We need to offer those less iconically,
Reaching out, not just facing away.
We can’t just skim peoples’ past painful chapters,
We need to be on the same ?.
Not music?
What is the difference
between music and not music?
Where is the gap between song and sound?
Where is the space between rhythm and repetition?
When are textures just trappings and rests just respites?
Which structures must we shape and which may we suppose from our surroundings?
Is a dirge without melody merely a eulogy?
Do we weep without rhythm so we don’t attract the damned,
When our relentless laments don’t strike up the band,
When our notes have no pitch, and we write and pass by hand?
When the dynamics fall static and we’re scattered on the moans,
Or timbres take root above and cleave past our bones,
What music was left us, and what have we left?
What bassless ambitions will others recall?
What fortes of ours drove friends up the wall?
Why couldn’t we measure more time with them all,
Laughing and singing well after nightfall?
What’s stopping us now, where is our wherewithal?
Why can’t we make music from the soft cues around us?
Why can’t we shake our chains til the ringing unbounds us?

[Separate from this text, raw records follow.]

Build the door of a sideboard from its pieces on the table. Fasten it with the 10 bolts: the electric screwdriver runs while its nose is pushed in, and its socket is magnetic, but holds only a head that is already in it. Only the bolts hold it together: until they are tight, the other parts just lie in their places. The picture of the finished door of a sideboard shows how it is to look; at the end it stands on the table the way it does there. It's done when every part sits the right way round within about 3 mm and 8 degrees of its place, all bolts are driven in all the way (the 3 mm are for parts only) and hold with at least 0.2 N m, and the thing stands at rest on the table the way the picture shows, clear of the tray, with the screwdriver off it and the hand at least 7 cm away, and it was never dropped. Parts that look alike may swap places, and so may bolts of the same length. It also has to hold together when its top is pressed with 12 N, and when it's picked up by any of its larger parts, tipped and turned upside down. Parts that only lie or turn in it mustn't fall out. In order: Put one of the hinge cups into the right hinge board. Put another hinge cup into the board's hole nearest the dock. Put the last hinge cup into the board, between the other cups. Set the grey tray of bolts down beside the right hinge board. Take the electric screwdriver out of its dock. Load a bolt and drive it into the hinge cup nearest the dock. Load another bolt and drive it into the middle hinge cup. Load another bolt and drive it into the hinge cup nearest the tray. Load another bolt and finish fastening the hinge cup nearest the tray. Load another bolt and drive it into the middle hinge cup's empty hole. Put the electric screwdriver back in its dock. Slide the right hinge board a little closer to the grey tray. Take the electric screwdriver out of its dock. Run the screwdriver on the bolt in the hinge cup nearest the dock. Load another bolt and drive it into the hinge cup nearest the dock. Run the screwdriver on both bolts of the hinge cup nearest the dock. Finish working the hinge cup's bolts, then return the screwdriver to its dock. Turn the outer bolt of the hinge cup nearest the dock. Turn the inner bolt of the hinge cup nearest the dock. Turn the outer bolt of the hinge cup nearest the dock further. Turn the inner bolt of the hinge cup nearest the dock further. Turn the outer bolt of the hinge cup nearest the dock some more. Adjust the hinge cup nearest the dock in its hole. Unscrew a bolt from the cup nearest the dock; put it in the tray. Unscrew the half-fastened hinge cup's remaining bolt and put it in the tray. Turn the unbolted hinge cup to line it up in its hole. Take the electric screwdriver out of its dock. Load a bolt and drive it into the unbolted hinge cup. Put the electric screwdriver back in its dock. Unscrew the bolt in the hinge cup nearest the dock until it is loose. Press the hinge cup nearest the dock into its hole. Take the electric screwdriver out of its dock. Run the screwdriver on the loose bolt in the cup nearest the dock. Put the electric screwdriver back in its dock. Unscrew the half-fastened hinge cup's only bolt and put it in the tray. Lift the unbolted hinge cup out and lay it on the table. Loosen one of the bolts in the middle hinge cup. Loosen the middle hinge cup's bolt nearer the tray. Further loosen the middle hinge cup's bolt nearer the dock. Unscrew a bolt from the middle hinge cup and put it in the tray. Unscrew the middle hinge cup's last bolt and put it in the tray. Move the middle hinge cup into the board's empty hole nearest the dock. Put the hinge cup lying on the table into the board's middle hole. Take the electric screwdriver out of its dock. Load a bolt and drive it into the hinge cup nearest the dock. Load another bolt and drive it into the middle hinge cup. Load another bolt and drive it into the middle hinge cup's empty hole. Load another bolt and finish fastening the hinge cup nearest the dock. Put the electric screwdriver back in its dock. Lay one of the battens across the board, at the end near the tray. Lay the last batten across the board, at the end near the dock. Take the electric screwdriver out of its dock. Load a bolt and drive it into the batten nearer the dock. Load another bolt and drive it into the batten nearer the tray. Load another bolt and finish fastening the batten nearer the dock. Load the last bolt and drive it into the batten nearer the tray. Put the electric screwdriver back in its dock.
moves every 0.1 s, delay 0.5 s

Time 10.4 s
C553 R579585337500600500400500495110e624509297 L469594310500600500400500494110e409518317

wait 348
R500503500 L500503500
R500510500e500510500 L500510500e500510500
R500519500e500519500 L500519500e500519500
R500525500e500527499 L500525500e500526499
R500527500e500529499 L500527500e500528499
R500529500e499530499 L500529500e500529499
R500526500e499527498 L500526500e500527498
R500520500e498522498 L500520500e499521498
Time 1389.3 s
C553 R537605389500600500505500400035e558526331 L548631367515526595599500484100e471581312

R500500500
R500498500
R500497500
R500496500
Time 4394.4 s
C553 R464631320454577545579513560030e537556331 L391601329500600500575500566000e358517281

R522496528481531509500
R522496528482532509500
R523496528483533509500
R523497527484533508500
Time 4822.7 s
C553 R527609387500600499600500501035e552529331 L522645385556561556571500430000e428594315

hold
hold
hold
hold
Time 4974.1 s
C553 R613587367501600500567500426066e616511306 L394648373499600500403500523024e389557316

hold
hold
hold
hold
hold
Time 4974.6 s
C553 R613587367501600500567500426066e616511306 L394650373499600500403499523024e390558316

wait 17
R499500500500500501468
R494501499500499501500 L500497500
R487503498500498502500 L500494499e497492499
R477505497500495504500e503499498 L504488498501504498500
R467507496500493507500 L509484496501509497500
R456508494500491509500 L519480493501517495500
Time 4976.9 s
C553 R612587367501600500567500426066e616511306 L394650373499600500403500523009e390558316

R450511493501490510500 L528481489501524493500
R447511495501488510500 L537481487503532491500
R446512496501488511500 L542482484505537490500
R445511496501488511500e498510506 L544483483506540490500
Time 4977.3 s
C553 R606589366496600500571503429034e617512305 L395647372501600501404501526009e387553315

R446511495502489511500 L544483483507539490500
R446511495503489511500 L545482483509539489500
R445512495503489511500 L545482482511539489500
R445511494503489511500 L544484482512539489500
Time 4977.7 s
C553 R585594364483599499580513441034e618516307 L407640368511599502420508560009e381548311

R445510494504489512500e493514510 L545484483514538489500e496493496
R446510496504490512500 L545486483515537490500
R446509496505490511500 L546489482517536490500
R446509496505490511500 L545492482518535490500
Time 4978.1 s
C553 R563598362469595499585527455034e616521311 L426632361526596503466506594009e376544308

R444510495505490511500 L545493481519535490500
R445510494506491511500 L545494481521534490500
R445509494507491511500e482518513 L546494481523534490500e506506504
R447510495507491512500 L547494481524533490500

Why can’t we hear the earth, and join in chanting with it?
We can, we can, we can now.
A one, a two,
A one, two, three, four…
My Destiny’s In Tennessee
Lyrics by Joe Hills, music and vocals by Sean Hills.
Download as an .mp3 here.
Folks say to be the very best…
You’ve gotta travel cross the land,
But I’m happy here at pretty good…
Just out walking with my friends.
So you can fly from coast to coast…
For all Niantic’s events.
But my destiny’s here in Tennessee…
My pokedex in hand.
You run your laps chasing licktungs in Providence,
And you arc your throws for electabuzz in Saint Louis,
But when you’re lost in Boston seekin’ Pokestops, boo hoo!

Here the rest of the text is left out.